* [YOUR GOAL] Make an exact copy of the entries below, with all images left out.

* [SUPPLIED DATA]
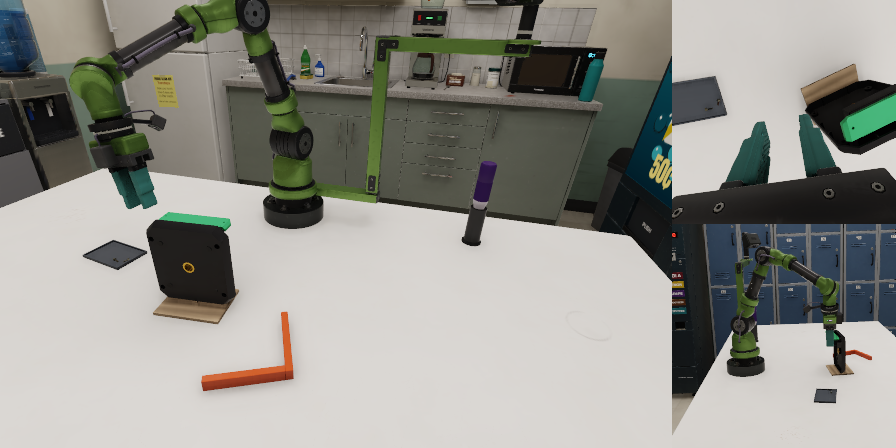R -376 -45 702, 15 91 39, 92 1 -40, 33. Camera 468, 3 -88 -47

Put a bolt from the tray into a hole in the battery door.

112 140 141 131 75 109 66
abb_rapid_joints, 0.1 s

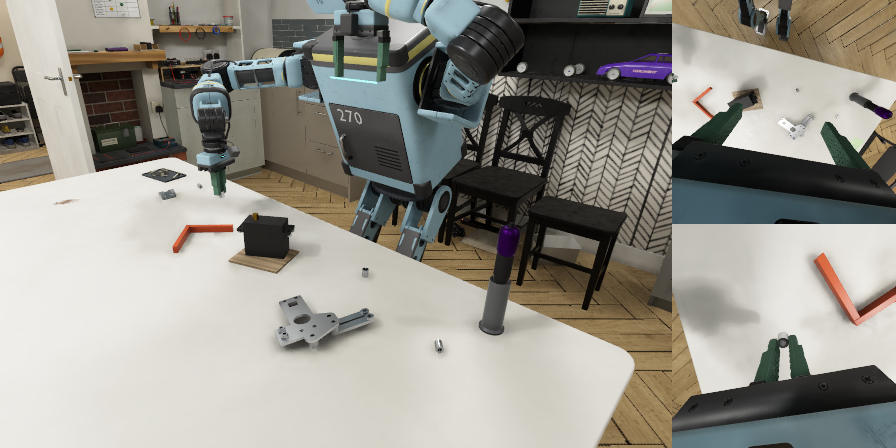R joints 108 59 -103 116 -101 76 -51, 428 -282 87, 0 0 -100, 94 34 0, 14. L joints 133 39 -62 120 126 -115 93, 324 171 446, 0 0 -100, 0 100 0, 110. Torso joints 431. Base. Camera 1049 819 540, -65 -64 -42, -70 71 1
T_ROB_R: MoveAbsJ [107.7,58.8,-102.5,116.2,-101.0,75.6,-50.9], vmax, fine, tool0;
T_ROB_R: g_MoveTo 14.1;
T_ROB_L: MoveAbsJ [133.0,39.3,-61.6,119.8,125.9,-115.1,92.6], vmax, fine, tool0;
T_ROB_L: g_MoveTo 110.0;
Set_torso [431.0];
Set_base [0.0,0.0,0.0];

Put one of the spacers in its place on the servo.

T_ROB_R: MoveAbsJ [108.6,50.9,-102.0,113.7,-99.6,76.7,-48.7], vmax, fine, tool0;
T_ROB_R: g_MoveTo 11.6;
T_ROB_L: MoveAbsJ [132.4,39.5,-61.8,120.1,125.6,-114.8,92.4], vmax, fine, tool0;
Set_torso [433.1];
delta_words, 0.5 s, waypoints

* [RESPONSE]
R -376 -45 702, 15 91 39, 92 1 -40, 33. Camera 468, 3 -88 -47

Put a bolt from the tray into a hole in the battery door.

112 140 141 131 75 109 66
abb_rapid_joints, 0.1 s

R joints 108 59 -103 116 -101 76 -51, 428 -282 87, 0 0 -100, 94 34 0, 14. L joints 133 39 -62 120 126 -115 93, 324 171 446, 0 0 -100, 0 100 0, 110. Torso joints 431. Base. Camera 1049 819 540, -65 -64 -42, -70 71 1
T_ROB_R: MoveAbsJ [107.7,58.8,-102.5,116.2,-101.0,75.6,-50.9], vmax, fine, tool0;
T_ROB_R: g_MoveTo 14.1;
T_ROB_L: MoveAbsJ [133.0,39.3,-61.6,119.8,125.9,-115.1,92.6], vmax, fine, tool0;
T_ROB_L: g_MoveTo 110.0;
Set_torso [431.0];
Set_base [0.0,0.0,0.0];

Put one of the spacers in its place on the servo.

T_ROB_R: MoveAbsJ [108.6,50.9,-102.0,113.7,-99.6,76.7,-48.7], vmax, fine, tool0;
T_ROB_R: g_MoveTo 11.6;
T_ROB_L: MoveAbsJ [132.4,39.5,-61.8,120.1,125.6,-114.8,92.4], vmax, fine, tool0;
Set_torso [433.1];
delta_words, 0.5 s, waypoints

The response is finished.